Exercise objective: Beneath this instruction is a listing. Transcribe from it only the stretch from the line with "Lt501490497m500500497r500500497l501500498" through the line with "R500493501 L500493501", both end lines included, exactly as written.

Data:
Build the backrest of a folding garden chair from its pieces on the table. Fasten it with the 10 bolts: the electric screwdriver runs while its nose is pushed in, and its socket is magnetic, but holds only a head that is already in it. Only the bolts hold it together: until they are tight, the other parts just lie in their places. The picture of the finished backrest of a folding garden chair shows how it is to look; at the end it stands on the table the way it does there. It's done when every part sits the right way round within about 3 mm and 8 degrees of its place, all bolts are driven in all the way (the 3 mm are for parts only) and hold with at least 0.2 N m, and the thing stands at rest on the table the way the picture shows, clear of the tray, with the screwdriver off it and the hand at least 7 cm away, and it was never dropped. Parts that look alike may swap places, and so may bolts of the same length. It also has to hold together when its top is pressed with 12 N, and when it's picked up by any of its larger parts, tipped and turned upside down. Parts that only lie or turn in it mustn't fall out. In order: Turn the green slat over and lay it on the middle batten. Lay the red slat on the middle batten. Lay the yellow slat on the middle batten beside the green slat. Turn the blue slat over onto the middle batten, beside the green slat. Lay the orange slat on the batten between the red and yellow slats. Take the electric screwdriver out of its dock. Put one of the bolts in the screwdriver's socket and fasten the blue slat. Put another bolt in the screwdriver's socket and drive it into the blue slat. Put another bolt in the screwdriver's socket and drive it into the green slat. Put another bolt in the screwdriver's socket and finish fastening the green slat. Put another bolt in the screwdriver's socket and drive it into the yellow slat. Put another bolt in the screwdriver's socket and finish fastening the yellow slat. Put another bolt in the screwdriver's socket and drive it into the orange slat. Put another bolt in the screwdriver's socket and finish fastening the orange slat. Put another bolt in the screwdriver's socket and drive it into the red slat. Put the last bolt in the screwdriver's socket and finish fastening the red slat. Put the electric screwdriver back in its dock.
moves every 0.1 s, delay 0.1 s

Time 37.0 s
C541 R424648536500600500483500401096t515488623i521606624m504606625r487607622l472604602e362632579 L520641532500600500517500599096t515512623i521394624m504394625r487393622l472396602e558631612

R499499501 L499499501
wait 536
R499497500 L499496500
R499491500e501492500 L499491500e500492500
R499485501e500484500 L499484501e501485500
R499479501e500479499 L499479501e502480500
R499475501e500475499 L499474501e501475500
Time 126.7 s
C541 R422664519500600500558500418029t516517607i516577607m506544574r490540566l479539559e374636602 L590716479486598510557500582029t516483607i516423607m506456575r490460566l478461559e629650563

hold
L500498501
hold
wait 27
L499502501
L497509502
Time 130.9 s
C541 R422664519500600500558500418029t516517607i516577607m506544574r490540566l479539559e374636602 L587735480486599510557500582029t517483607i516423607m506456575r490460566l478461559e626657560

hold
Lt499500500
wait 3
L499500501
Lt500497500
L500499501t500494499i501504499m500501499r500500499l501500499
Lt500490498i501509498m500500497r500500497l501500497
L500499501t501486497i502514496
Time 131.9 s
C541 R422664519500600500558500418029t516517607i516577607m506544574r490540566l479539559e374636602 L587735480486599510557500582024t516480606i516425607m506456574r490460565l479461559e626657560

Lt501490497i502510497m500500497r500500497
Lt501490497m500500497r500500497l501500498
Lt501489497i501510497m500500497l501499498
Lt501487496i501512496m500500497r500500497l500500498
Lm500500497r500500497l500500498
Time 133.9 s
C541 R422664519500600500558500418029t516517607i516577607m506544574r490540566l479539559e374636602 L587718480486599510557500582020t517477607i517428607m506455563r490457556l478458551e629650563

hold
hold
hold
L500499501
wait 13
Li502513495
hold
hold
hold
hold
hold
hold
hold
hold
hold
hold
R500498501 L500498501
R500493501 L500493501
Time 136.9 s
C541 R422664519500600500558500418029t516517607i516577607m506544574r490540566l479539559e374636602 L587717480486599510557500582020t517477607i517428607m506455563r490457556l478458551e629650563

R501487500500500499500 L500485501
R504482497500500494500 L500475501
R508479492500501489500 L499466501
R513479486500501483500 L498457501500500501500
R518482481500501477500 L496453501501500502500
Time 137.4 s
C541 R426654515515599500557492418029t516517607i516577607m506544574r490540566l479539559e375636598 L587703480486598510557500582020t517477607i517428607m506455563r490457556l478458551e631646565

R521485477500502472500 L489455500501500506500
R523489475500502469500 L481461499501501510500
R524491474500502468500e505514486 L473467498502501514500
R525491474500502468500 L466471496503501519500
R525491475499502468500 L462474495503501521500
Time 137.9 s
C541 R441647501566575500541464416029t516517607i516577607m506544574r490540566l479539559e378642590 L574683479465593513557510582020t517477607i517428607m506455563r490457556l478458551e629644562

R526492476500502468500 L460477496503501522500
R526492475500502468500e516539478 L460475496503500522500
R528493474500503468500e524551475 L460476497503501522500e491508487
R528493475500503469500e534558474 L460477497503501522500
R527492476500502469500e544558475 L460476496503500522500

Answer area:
Lt501490497m500500497r500500497l501500498
Lt501489497i501510497m500500497l501499498
Lt501487496i501512496m500500497r500500497l500500498
Lm500500497r500500497l500500498
Time 133.9 s
C541 R422664519500600500558500418029t516517607i516577607m506544574r490540566l479539559e374636602 L587718480486599510557500582020t517477607i517428607m506455563r490457556l478458551e629650563

hold
hold
hold
L500499501
wait 13
Li502513495
hold
hold
hold
hold
hold
hold
hold
hold
hold
hold
R500498501 L500498501
R500493501 L500493501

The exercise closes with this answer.